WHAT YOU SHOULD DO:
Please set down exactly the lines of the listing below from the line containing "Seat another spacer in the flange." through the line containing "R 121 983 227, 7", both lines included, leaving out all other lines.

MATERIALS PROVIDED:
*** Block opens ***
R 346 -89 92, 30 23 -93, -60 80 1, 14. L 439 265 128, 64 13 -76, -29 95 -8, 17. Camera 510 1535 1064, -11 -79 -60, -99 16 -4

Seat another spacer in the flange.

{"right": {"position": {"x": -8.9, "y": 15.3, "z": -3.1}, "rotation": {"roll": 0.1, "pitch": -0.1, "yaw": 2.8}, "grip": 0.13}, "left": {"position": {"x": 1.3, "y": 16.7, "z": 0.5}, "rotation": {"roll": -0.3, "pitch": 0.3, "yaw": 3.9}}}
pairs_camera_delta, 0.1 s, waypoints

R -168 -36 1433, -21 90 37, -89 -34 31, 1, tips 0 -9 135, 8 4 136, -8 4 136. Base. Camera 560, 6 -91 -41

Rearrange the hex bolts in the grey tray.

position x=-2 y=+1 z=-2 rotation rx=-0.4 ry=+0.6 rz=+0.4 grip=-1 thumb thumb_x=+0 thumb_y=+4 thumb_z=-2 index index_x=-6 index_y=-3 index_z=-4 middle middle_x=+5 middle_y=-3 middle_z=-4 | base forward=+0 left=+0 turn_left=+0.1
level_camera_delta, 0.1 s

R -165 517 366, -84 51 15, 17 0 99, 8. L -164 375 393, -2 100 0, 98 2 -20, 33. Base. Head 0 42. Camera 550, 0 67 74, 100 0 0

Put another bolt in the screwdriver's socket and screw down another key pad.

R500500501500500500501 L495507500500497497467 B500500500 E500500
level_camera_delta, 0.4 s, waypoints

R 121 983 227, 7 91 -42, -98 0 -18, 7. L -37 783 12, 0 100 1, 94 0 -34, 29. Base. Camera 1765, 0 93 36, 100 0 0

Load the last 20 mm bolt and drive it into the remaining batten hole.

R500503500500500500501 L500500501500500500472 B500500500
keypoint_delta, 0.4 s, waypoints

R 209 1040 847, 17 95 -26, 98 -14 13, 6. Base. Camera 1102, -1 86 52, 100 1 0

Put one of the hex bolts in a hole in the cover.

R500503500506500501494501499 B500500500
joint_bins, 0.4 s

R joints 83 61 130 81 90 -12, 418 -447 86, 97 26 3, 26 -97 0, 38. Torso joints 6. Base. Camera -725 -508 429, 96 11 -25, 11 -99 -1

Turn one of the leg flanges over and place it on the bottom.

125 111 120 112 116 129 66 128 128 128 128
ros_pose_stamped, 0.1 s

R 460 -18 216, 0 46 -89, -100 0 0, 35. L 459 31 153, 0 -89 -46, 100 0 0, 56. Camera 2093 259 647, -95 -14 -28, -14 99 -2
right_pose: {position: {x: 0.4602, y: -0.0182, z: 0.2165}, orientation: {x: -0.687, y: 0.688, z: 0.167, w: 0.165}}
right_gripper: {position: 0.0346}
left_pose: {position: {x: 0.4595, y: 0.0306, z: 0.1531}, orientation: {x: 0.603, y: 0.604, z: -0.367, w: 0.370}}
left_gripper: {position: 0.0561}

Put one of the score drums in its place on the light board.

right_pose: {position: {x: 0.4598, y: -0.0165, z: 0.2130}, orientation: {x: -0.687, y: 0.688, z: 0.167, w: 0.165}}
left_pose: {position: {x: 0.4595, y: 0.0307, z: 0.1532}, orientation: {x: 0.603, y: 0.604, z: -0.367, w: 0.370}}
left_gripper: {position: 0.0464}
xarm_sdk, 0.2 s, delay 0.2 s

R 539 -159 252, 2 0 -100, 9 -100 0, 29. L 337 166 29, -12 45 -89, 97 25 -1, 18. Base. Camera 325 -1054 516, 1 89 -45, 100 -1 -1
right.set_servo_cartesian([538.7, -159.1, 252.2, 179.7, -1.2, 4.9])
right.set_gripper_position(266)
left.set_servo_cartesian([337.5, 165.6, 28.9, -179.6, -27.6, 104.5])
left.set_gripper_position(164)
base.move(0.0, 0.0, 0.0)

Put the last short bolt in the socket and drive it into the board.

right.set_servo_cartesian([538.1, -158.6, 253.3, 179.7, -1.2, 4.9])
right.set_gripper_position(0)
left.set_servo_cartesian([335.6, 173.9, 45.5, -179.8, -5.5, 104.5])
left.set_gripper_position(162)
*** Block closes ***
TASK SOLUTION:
Seat another spacer in the flange.

{"right": {"position": {"x": -8.9, "y": 15.3, "z": -3.1}, "rotation": {"roll": 0.1, "pitch": -0.1, "yaw": 2.8}, "grip": 0.13}, "left": {"position": {"x": 1.3, "y": 16.7, "z": 0.5}, "rotation": {"roll": -0.3, "pitch": 0.3, "yaw": 3.9}}}
pairs_camera_delta, 0.1 s, waypoints

R -168 -36 1433, -21 90 37, -89 -34 31, 1, tips 0 -9 135, 8 4 136, -8 4 136. Base. Camera 560, 6 -91 -41

Rearrange the hex bolts in the grey tray.

position x=-2 y=+1 z=-2 rotation rx=-0.4 ry=+0.6 rz=+0.4 grip=-1 thumb thumb_x=+0 thumb_y=+4 thumb_z=-2 index index_x=-6 index_y=-3 index_z=-4 middle middle_x=+5 middle_y=-3 middle_z=-4 | base forward=+0 left=+0 turn_left=+0.1
level_camera_delta, 0.1 s

R -165 517 366, -84 51 15, 17 0 99, 8. L -164 375 393, -2 100 0, 98 2 -20, 33. Base. Head 0 42. Camera 550, 0 67 74, 100 0 0

Put another bolt in the screwdriver's socket and screw down another key pad.

R500500501500500500501 L495507500500497497467 B500500500 E500500
level_camera_delta, 0.4 s, waypoints

R 121 983 227, 7 91 -42, -98 0 -18, 7. L -37 783 12, 0 100 1, 94 0 -34, 29. Base. Camera 1765, 0 93 36, 100 0 0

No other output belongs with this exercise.